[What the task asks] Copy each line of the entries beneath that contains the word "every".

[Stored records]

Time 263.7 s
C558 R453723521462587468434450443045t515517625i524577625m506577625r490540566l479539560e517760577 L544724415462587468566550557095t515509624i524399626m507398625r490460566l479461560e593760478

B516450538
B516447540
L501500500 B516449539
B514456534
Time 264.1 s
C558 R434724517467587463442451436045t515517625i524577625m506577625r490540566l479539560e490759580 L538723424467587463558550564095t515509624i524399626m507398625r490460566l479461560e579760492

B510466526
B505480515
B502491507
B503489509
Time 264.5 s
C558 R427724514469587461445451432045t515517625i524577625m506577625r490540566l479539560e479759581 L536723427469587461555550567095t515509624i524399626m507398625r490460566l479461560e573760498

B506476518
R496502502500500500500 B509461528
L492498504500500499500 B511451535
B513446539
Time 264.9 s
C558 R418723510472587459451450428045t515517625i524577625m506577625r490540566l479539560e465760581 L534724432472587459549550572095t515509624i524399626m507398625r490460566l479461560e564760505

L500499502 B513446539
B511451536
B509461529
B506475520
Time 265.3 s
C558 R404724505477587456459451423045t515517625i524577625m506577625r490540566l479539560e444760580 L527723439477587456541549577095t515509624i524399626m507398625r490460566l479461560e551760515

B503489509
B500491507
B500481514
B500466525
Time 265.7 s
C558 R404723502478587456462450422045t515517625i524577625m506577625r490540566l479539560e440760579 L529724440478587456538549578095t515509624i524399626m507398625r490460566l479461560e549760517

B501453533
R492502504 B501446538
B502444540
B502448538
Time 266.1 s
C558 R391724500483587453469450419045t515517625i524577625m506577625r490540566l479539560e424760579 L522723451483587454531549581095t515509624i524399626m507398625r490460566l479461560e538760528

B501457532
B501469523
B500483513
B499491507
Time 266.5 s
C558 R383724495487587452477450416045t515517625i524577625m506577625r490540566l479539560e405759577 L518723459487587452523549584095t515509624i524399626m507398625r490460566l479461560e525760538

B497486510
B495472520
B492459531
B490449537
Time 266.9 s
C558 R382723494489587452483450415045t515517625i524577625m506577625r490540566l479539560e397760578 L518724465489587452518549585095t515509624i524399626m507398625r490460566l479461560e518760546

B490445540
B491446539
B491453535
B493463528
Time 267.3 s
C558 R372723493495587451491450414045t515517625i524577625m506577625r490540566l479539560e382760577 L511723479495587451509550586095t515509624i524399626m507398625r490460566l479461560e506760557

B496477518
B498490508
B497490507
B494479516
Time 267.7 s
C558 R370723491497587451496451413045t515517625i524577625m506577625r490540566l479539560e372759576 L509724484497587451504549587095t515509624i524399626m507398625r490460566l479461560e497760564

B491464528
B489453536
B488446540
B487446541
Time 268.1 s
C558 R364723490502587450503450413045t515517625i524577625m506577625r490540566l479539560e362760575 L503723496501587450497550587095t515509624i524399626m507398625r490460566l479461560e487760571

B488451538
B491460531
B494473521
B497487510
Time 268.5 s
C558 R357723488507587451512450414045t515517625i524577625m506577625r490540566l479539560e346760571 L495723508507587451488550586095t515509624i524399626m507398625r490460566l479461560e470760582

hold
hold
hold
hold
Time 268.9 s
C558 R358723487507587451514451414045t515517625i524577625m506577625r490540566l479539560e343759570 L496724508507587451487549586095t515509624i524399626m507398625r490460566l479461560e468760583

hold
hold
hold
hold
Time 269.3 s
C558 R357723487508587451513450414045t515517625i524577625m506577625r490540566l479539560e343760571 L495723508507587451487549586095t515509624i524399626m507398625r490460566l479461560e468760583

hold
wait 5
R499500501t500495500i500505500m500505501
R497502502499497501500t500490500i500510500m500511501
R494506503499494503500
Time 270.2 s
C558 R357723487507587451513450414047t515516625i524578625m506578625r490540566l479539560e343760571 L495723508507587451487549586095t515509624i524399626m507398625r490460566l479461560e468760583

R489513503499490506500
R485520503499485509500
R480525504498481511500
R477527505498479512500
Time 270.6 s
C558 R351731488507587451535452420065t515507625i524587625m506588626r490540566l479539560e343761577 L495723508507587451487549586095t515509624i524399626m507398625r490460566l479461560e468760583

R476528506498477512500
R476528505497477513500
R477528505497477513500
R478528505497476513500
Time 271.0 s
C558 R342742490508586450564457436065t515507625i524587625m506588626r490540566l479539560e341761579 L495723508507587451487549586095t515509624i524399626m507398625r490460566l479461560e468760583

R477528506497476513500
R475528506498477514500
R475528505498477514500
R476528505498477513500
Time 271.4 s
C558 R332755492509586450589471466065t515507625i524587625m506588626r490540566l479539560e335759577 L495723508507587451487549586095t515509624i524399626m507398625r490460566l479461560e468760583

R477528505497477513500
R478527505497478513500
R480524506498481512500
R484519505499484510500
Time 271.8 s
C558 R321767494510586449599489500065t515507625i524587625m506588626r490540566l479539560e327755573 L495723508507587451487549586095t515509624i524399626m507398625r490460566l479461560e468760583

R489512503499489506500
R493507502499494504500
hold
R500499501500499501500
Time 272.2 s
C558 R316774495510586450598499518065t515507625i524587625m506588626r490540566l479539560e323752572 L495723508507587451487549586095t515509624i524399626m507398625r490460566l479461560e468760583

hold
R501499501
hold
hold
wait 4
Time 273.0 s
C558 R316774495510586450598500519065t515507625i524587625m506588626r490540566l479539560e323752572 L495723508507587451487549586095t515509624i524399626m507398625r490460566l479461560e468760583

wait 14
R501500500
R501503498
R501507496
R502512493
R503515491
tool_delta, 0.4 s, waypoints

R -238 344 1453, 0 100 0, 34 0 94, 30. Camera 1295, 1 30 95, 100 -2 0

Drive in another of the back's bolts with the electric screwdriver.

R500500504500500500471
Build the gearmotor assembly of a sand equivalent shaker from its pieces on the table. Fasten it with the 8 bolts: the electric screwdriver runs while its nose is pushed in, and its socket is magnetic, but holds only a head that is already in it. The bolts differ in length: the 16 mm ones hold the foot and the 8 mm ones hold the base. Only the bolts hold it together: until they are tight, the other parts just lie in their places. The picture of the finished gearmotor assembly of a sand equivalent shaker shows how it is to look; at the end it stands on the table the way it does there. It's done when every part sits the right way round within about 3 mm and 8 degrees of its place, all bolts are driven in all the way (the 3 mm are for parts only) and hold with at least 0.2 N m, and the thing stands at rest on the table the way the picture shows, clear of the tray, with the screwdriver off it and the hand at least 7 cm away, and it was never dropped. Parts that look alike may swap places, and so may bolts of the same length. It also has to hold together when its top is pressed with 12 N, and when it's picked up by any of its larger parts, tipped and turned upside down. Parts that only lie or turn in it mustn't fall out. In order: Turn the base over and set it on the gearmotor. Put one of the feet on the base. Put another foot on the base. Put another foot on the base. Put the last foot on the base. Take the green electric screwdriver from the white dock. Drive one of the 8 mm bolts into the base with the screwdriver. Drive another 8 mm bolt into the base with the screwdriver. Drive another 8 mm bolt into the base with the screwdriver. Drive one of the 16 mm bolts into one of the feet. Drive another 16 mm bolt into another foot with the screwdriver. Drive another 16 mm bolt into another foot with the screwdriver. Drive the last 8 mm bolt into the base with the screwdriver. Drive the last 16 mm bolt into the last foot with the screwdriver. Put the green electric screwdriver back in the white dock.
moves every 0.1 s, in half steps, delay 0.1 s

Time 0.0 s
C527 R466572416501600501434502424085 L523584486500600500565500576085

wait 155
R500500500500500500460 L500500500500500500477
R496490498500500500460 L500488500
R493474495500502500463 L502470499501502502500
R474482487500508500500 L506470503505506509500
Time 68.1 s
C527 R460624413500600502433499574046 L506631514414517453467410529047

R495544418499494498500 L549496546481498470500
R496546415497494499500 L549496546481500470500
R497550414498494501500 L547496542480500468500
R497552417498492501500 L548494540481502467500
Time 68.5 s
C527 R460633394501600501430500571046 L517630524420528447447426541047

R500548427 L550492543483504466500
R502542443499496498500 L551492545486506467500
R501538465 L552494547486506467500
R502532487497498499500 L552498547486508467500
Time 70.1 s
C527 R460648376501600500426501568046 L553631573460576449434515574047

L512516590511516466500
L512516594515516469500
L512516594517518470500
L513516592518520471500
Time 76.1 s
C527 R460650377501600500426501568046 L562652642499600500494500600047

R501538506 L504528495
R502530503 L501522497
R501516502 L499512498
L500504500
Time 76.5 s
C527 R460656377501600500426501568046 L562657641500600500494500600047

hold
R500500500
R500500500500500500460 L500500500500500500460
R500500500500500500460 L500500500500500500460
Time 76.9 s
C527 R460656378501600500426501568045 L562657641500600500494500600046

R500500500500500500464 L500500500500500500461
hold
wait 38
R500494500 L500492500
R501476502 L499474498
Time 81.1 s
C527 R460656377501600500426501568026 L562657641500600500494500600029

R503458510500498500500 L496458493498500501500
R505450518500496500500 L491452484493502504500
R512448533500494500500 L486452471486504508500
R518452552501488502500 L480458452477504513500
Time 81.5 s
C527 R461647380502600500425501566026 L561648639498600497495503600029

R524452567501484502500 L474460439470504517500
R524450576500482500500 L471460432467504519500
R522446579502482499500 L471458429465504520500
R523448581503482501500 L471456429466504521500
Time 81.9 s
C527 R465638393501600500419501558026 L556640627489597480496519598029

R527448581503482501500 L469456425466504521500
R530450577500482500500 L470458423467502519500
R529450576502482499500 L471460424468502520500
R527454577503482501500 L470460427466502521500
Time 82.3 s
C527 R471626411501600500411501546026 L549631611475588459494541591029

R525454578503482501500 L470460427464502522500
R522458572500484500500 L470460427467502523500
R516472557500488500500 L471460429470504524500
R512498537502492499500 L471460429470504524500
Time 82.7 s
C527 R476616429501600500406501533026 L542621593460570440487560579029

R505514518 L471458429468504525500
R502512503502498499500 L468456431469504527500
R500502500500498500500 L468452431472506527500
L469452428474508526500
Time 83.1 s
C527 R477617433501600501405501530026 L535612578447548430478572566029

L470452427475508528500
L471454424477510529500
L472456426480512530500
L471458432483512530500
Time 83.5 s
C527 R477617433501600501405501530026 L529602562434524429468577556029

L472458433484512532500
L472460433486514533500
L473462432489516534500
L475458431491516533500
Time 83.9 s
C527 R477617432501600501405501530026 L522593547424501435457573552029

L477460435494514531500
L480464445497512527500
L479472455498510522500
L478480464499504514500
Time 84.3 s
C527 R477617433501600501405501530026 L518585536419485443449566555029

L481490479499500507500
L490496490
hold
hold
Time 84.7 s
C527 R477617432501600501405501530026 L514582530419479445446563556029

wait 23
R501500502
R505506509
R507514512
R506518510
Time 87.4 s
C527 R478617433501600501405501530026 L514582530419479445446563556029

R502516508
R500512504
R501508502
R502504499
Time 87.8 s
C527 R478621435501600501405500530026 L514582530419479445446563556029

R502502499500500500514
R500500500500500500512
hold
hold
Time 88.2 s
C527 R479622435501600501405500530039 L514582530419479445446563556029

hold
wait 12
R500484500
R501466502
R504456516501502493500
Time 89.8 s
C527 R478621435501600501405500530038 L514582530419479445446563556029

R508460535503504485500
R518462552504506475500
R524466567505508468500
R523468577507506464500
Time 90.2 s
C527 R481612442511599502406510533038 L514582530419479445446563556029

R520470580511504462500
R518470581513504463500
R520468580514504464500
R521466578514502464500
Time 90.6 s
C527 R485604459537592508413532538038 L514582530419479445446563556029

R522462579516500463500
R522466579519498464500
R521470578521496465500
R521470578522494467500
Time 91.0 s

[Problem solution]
Build the gearmotor assembly of a sand equivalent shaker from its pieces on the table. Fasten it with the 8 bolts: the electric screwdriver runs while its nose is pushed in, and its socket is magnetic, but holds only a head that is already in it. The bolts differ in length: the 16 mm ones hold the foot and the 8 mm ones hold the base. Only the bolts hold it together: until they are tight, the other parts just lie in their places. The picture of the finished gearmotor assembly of a sand equivalent shaker shows how it is to look; at the end it stands on the table the way it does there. It's done when every part sits the right way round within about 3 mm and 8 degrees of its place, all bolts are driven in all the way (the 3 mm are for parts only) and hold with at least 0.2 N m, and the thing stands at rest on the table the way the picture shows, clear of the tray, with the screwdriver off it and the hand at least 7 cm away, and it was never dropped. Parts that look alike may swap places, and so may bolts of the same length. It also has to hold together when its top is pressed with 12 N, and when it's picked up by any of its larger parts, tipped and turned upside down. Parts that only lie or turn in it mustn't fall out. In order: Turn the base over and set it on the gearmotor. Put one of the feet on the base. Put another foot on the base. Put another foot on the base. Put the last foot on the base. Take the green electric screwdriver from the white dock. Drive one of the 8 mm bolts into the base with the screwdriver. Drive another 8 mm bolt into the base with the screwdriver. Drive another 8 mm bolt into the base with the screwdriver. Drive one of the 16 mm bolts into one of the feet. Drive another 16 mm bolt into another foot with the screwdriver. Drive another 16 mm bolt into another foot with the screwdriver. Drive the last 8 mm bolt into the base with the screwdriver. Drive the last 16 mm bolt into the last foot with the screwdriver. Put the green electric screwdriver back in the white dock.
moves every 0.1 s, in half steps, delay 0.1 s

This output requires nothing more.